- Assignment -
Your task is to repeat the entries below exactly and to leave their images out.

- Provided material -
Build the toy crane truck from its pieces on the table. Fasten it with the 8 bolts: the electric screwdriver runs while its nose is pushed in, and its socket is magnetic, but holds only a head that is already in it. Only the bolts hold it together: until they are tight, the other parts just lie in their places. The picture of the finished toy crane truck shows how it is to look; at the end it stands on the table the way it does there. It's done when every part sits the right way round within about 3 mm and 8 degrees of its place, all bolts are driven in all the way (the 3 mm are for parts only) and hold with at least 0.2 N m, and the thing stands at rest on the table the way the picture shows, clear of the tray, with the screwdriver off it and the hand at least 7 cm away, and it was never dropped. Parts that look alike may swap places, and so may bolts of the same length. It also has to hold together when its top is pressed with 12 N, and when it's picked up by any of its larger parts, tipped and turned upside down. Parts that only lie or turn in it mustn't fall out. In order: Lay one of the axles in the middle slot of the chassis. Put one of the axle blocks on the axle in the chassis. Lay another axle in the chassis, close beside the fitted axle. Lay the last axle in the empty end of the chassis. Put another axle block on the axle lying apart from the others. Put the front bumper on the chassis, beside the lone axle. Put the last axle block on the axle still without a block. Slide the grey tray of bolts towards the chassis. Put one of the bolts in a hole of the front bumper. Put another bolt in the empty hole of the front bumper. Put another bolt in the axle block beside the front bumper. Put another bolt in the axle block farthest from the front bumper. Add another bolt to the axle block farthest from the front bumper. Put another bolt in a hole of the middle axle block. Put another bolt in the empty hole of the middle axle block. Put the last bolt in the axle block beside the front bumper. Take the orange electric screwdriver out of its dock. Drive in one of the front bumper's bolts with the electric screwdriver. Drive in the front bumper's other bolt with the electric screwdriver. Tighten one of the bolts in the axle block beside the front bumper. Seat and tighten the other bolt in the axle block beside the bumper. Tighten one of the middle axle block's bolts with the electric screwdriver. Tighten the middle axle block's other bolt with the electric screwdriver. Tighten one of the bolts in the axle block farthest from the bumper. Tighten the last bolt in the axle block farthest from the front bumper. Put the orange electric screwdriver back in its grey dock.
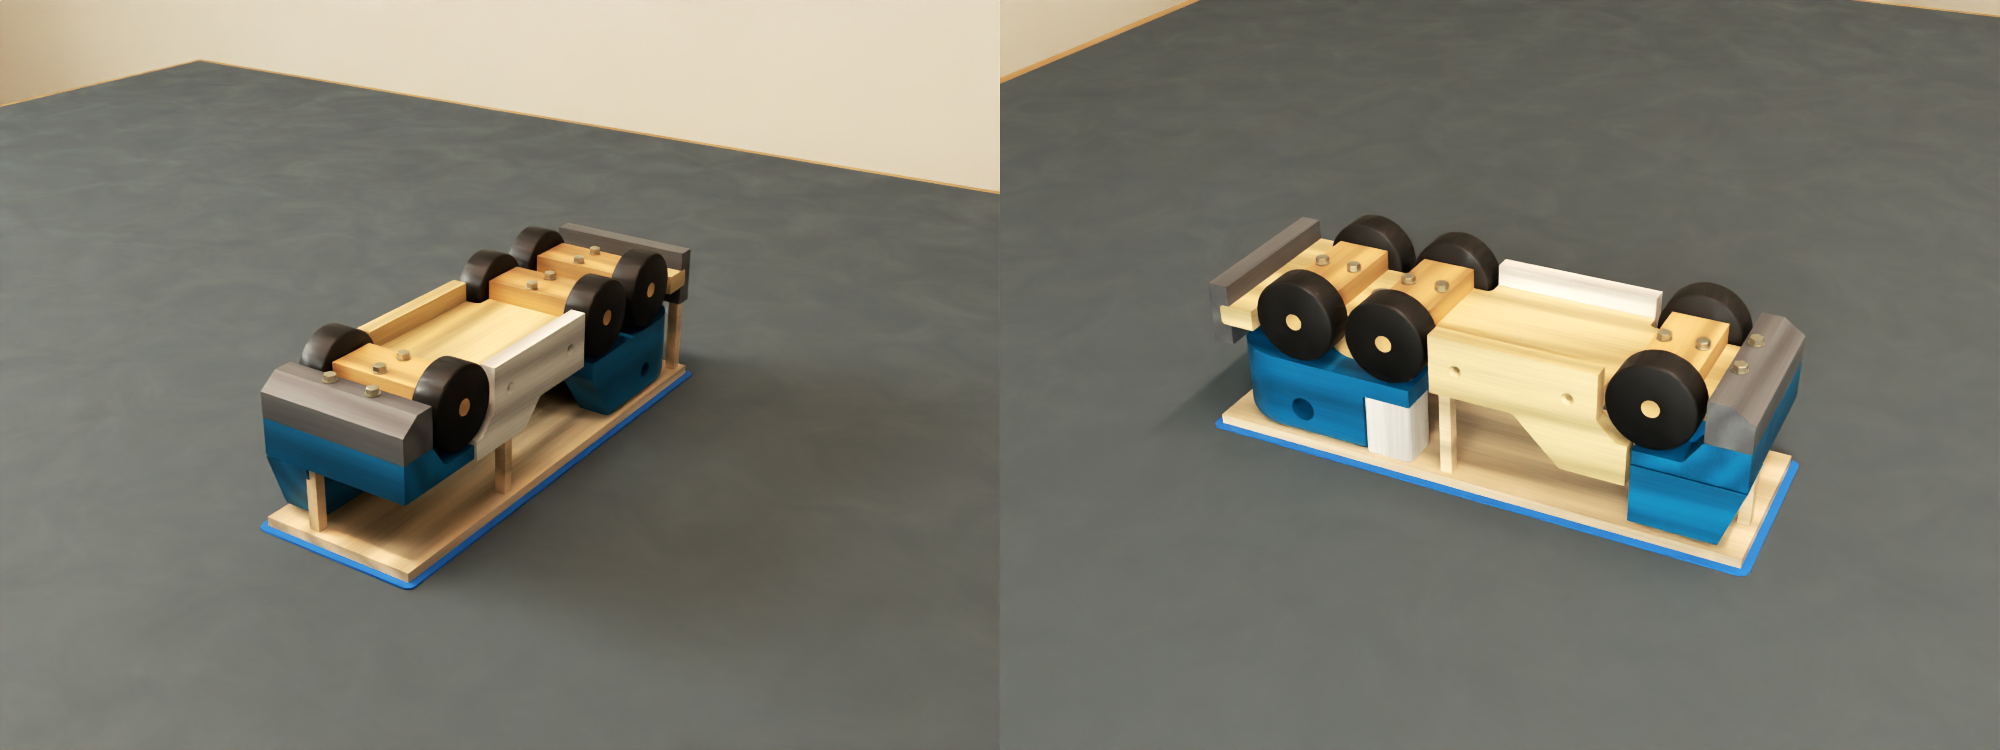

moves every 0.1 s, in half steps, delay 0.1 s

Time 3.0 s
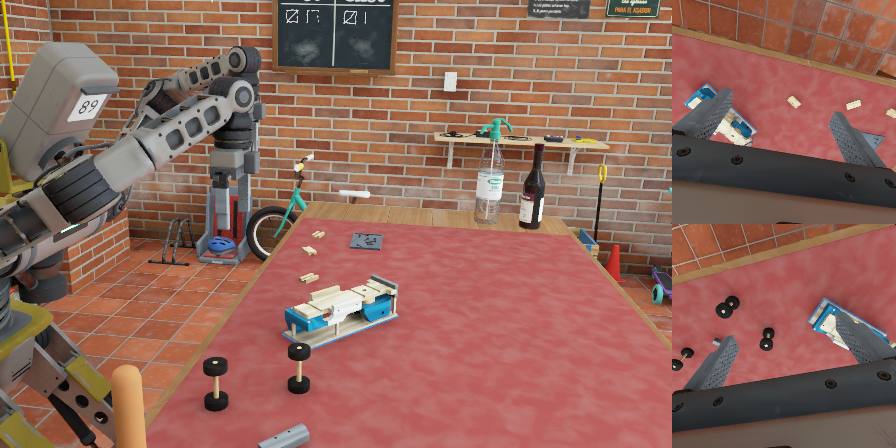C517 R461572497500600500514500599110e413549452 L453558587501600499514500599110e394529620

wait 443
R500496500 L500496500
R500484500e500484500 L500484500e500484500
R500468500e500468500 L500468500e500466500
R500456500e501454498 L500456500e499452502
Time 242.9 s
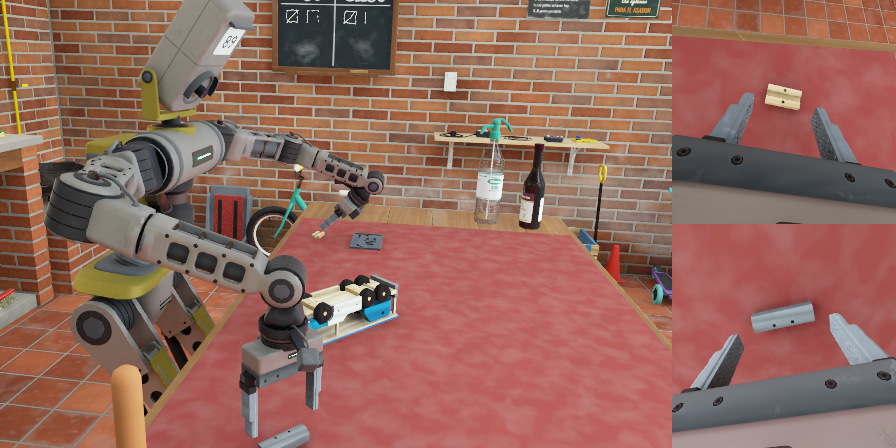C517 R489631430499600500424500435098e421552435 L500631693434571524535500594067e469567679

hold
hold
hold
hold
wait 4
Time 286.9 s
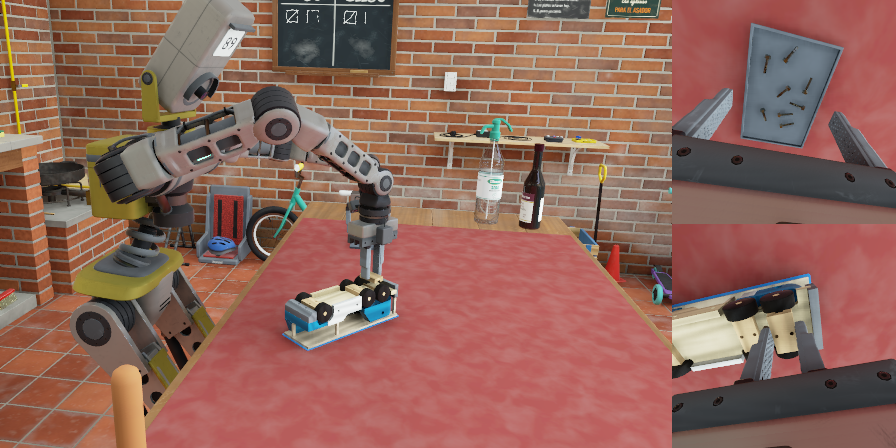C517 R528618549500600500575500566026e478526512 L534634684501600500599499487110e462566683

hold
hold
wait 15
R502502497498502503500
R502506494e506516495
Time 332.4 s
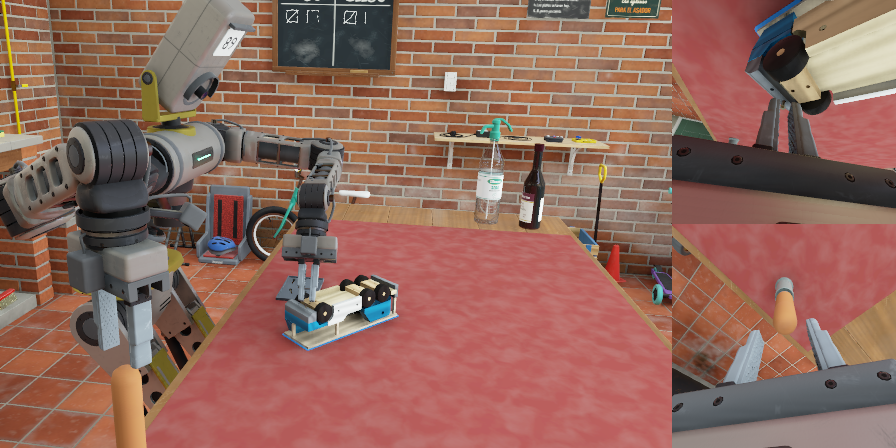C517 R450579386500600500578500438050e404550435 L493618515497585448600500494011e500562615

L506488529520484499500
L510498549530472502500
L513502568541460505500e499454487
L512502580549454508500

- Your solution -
Build the toy crane truck from its pieces on the table. Fasten it with the 8 bolts: the electric screwdriver runs while its nose is pushed in, and its socket is magnetic, but holds only a head that is already in it. Only the bolts hold it together: until they are tight, the other parts just lie in their places. The picture of the finished toy crane truck shows how it is to look; at the end it stands on the table the way it does there. It's done when every part sits the right way round within about 3 mm and 8 degrees of its place, all bolts are driven in all the way (the 3 mm are for parts only) and hold with at least 0.2 N m, and the thing stands at rest on the table the way the picture shows, clear of the tray, with the screwdriver off it and the hand at least 7 cm away, and it was never dropped. Parts that look alike may swap places, and so may bolts of the same length. It also has to hold together when its top is pressed with 12 N, and when it's picked up by any of its larger parts, tipped and turned upside down. Parts that only lie or turn in it mustn't fall out. In order: Lay one of the axles in the middle slot of the chassis. Put one of the axle blocks on the axle in the chassis. Lay another axle in the chassis, close beside the fitted axle. Lay the last axle in the empty end of the chassis. Put another axle block on the axle lying apart from the others. Put the front bumper on the chassis, beside the lone axle. Put the last axle block on the axle still without a block. Slide the grey tray of bolts towards the chassis. Put one of the bolts in a hole of the front bumper. Put another bolt in the empty hole of the front bumper. Put another bolt in the axle block beside the front bumper. Put another bolt in the axle block farthest from the front bumper. Add another bolt to the axle block farthest from the front bumper. Put another bolt in a hole of the middle axle block. Put another bolt in the empty hole of the middle axle block. Put the last bolt in the axle block beside the front bumper. Take the orange electric screwdriver out of its dock. Drive in one of the front bumper's bolts with the electric screwdriver. Drive in the front bumper's other bolt with the electric screwdriver. Tighten one of the bolts in the axle block beside the front bumper. Seat and tighten the other bolt in the axle block beside the bumper. Tighten one of the middle axle block's bolts with the electric screwdriver. Tighten the middle axle block's other bolt with the electric screwdriver. Tighten one of the bolts in the axle block farthest from the bumper. Tighten the last bolt in the axle block farthest from the front bumper. Put the orange electric screwdriver back in its grey dock.

moves every 0.1 s, in half steps, delay 0.1 s

Time 3.0 s
C517 R461572497500600500514500599110e413549452 L453558587501600499514500599110e394529620

wait 443
R500496500 L500496500
R500484500e500484500 L500484500e500484500
R500468500e500468500 L500468500e500466500
R500456500e501454498 L500456500e499452502
Time 242.9 s
C517 R489631430499600500424500435098e421552435 L500631693434571524535500594067e469567679

hold
hold
hold
hold
wait 4
Time 286.9 s
C517 R528618549500600500575500566026e478526512 L534634684501600500599499487110e462566683

hold
hold
wait 15
R502502497498502503500
R502506494e506516495
Time 332.4 s
C517 R450579386500600500578500438050e404550435 L493618515497585448600500494011e500562615

L506488529520484499500
L510498549530472502500
L513502568541460505500e499454487
L512502580549454508500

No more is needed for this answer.